There are 5 layers in the model:

  • 1st layer- Core type: Embedding / Layer type: Input
  • 2nd layer- Core type: Pooling / Layer type: GlobalAveragePooling1D
  • 3rd layer- Core type: Dense / Layer type: Hidden
  • 4th layer- Core type: Dense / Layer type: Hidden
  • 5th layer- Core type: Dense / Layer type: Output

Model Evaluation

Justification of hyperparameters

  • Activation functions: Activation functions are the function through which we pass our weighted sums. Activation functions can be used as many times as desired at any point. I used Relu for the first two layers, then Sigmoid for the last layer. Relu is a fast and efficient activation function. I used the Sigmoid function for the output function, which is used in binary probability outcomes between 0 and 1. However, since it is a slower function I saved it only for the last layer.

  • Number of nodes per layer: input layer = 118 nodes, one per feature
    output layer = 1 node for class since using sigmoid activation function
    hidden layer nodes = 100 and 50 (gradual decrease from input layer)

  • Loss function: I used binary cross-entropy as a loss function since the output is binary positive/negative. Entropy is a measure of loss or uncertainty. Binary cross-entropy is the computation of cross-entropy between both distributions.

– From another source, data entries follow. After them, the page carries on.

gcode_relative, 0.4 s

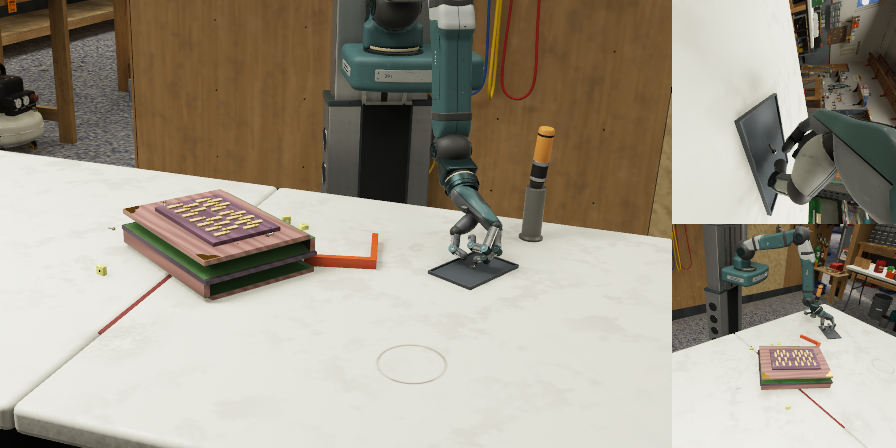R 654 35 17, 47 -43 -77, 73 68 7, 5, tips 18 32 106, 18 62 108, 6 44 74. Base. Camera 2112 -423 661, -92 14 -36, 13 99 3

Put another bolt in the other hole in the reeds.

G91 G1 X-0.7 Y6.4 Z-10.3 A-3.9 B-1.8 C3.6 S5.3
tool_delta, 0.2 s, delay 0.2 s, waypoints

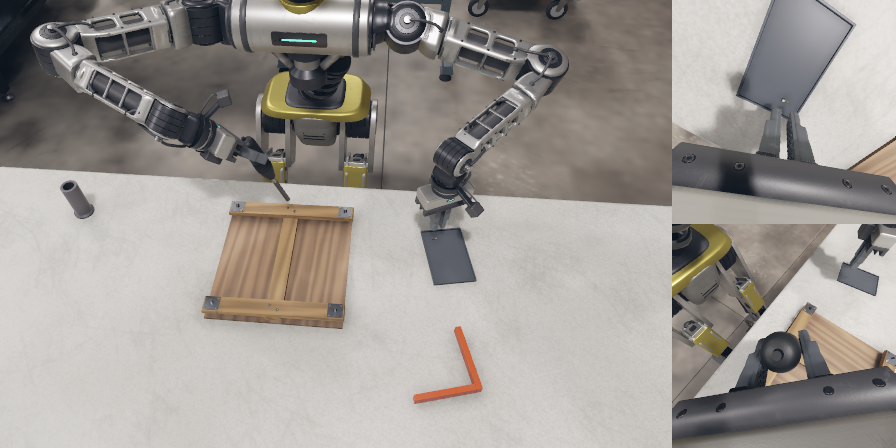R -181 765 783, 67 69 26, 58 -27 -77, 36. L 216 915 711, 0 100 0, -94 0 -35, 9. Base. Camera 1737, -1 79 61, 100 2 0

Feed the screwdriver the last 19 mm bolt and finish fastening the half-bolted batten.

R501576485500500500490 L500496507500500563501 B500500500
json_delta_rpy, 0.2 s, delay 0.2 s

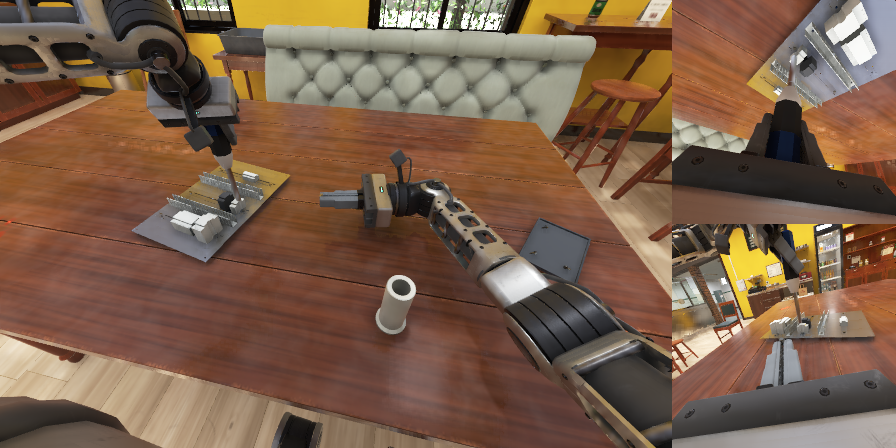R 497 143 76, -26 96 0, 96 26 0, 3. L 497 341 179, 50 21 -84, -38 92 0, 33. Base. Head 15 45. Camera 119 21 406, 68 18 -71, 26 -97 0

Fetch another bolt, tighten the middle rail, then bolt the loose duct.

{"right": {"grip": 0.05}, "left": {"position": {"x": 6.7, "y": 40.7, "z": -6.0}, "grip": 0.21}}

  • Optimizer: I used the 'Adam' optimizer because it runs fast. An optimizer is a function that modifies the attributes such as weights and learning rates of each epoch in a neural network algorithm. Adam optimizer is an extension of stochastic gradient descent, but Adam updates the learning rate for each network weight individually rather than a single learning rate through training. Since an optimizer helps reduce the loss and improve accuracy it is a crucial step in deep learning models. Adam has many benefits making it widely used and recommended as a default optimizer.

  • Stopping criteria: I used EarlyStopping for validation_loss when it reaches a minimum level for 3 consecutive epochs. I set epochs to 50 so the dataset would run 50 times all the way through, but will stop if/when the validation_loss reaches a minimum level and doesn't improve from that for 3 epochs.

  • Evaluation metric: I used 'accuracy' to evaluate how often predictions equal labels.